Avoid unnecessary unsuccessful AppendEntriesReply 29/78929/2
authorTom Pantelis <tompantelis@gmail.com>
Fri, 14 Dec 2018 17:36:16 +0000 (12:36 -0500)
committerRobert Varga <robert.varga@pantheon.tech>
Fri, 21 Dec 2018 10:24:38 +0000 (11:24 +0100)
In some CSIT runs I see messages such as "The prevLogIndex 10 was
found in the log but the term -1 is not equal to the append entries
prevLogTerm 2" which results in the Follower sending an unsuccessful
reply indicating it's out-of-sync. This causes the Leader to try to
catch it up.

However in the test cases, the Follower isn't actually
out-of-sync but rather it gets behind enough (the test issues 1000
txns per second per node) such that the leader re-sends AppendEntries
with log entries it already sent. When the Follower eventually receives
the first AppendEntries, it appends the entries and may do a "fake"
snapshot, ie trim the in-memory journal list and advance the snapshot
index. If so, when the duplicate AppendEntries is received, the leader's
previous log index is no longer in the Follower's journal log.
In Follower.isOutOfSync, isLogEntryPresent returns true b/c the leader's
previous index is included in the last snapshot even though it was trimmed
from the journal log. However, getLogEntryTerm returns -1 b/c it
checks if the index is in the journal log or equal to the snapshot
index, ie it doesn't take into account that the index may be in the
last snapshot. This is inconsistent with the first check and results in
the Follower reporting that it's out-of-sync when it really isnt.
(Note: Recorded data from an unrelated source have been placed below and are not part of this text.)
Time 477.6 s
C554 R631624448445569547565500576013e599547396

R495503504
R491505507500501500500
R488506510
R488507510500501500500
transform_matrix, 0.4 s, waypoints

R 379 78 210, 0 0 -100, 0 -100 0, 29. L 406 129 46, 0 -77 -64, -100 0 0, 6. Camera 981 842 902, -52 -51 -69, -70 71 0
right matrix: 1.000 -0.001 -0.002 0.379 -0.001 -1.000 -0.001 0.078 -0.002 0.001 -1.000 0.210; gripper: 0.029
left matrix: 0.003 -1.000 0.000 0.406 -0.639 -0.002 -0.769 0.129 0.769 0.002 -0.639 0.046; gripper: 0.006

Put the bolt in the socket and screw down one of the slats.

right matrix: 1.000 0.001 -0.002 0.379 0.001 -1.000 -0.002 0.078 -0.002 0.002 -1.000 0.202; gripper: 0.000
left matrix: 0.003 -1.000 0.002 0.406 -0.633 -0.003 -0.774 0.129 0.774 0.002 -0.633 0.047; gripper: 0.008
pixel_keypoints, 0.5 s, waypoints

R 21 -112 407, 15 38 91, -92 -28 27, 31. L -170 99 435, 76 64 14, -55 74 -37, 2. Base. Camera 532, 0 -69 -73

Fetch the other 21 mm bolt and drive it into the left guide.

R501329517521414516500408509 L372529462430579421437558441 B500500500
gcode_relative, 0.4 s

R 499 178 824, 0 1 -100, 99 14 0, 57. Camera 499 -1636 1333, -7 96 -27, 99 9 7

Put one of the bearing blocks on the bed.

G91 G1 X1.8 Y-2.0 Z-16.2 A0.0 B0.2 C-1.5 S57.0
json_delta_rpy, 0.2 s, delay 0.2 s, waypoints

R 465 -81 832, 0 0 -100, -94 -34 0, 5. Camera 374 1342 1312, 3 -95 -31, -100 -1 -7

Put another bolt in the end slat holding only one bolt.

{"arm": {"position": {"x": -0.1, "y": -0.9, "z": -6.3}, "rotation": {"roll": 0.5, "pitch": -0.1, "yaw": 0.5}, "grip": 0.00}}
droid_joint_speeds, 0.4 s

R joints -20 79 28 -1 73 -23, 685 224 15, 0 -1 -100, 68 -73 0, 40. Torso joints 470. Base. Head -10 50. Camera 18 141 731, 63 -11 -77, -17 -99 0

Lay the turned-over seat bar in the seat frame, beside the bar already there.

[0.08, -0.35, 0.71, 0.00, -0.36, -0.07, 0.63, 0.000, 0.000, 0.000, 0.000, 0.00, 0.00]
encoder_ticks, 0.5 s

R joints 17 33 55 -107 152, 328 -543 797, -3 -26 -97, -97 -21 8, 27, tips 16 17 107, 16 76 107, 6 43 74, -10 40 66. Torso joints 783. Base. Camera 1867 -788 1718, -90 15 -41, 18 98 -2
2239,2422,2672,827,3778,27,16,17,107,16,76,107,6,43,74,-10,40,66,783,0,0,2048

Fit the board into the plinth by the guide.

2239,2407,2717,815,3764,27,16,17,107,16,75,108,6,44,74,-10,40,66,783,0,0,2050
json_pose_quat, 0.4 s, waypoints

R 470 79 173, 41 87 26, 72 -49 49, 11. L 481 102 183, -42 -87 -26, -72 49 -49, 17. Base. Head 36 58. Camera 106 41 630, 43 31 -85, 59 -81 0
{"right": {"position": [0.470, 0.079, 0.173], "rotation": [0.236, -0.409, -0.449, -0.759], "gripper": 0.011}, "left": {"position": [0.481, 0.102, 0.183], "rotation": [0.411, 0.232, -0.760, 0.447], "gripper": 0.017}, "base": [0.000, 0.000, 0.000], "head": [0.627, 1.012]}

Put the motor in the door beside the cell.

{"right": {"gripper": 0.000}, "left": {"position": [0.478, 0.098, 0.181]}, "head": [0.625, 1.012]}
I've also seen a negative result of this on the Leader side when a Follower
reports it's out-of-sync - the Follower's last log index is in the snapshot
but getLogEntryTerm returns -1 causing the Leader to take the last resort,
inefficient path of decrementing the Follower's next index in order to
catch it up.

Therefore I changed these 2 cases to also check if the index is in the snapshot
and, if so, use the snapshot term.

Change-Id: I4331d8fee85789a7004a692abb1b9c629eecd570
Signed-off-by: Tom Pantelis <tompantelis@gmail.com>
Signed-off-by: Robert Varga <robert.varga@pantheon.tech>
(cherry picked from commit c77c163d54872612b47f0f2550931fa408ed596b)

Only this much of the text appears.